11 novembre 2007

Con Shlomo Venezia verso il cuore dell'Inferno

"Mi chiamo Shlomo Venezia. Sono nato a Salonicco, in Grecia, il 29 dicembre 1923". Semplice, diretto e chiaro: comincia così Sonderkommando Aushwitz (Rizzoli 2007), l'autobiografia i un ebreo italiano sopravvissuto all'Olocausto. L'autore di questo libro fa parte della schiera di coloro che hanno toccato l'inferno, per poi tornare a vedere le stelle. E al pari di Primo Levi, o di Elie Wiesel, anche Shlomo Venezia ha deciso di raccontare. Con una differenza, però: Sonderkommando Aushwitz, tratto da un'intervista di Béatrice Prasquier, non lascia alcuno spazio alle sfumature letterarie e si limita alla dura, durissima testimonianza. Tornato alla vita, Venezia ha deciso raccontare quello che aveva visto, quello che aveva vissuto sulla propria pelle: lo ha fatto, e lo fa tuttora, viaggiando instancabilmente per le scuole italiane e portando i ragazzi fin dentro al campo di Birkenau. Il libro, edito da Rizzoli, nasce da questa esperienza: quella di Venezia è una scrittura piana, semplice, rivolta a tutti. E proprio per questo universale, rivolta alle generazioni di oggi e a quelle future.

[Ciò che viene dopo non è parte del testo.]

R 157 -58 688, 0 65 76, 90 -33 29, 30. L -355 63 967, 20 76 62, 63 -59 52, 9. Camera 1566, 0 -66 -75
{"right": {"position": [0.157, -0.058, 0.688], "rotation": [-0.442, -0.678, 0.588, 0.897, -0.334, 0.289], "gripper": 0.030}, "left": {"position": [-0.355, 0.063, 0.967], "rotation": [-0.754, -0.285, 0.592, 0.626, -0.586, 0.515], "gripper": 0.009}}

Shlomo Venezia, sin dal cognome, porta i segni di una persecuzione che affonda le radici nell'alba del mondo moderno: "La mia famiglia dovette abbandonare la Spagna al momento dell'espulsione degli ebrei nel XV secolo, ma prima di stabilirsi in Grecia, i miei antenati si fermarono in Italia, per questo mi chiamo 'Venezia'". Cacciati dalla Spagna, infatti, gli ebrei approdati in Italia presero il nome della città in cui trovarono asilo. L'importanza simbolica attribuita alla riconquista di Granada del 1492, che portò alla cacciata degli islamici dalla penisola iberica, fa passare spesso in secondo piano il trattamento riservato dai cattolici agli ebrei: visti come un pericolo per le fondamenta stesse del cristianesimo – in quanto la religione ebraica, molto più "anziana" del cristianesimo, non si poteva liquidare come eresia o aberrazione –, gli ebrei vennero espulsi con un editto firmato il 31 marzo 1492; quattro anni dopo, gli ebrei portoghesi verranno cacciati ancor più brutalmente. Due le possibilità: lasciare la penisola iberica, come fecero gli antenati di Shlomo Venezia, o convertirsi al rango di "marrani" – per essere poi perseguitati e guardati con sospetto.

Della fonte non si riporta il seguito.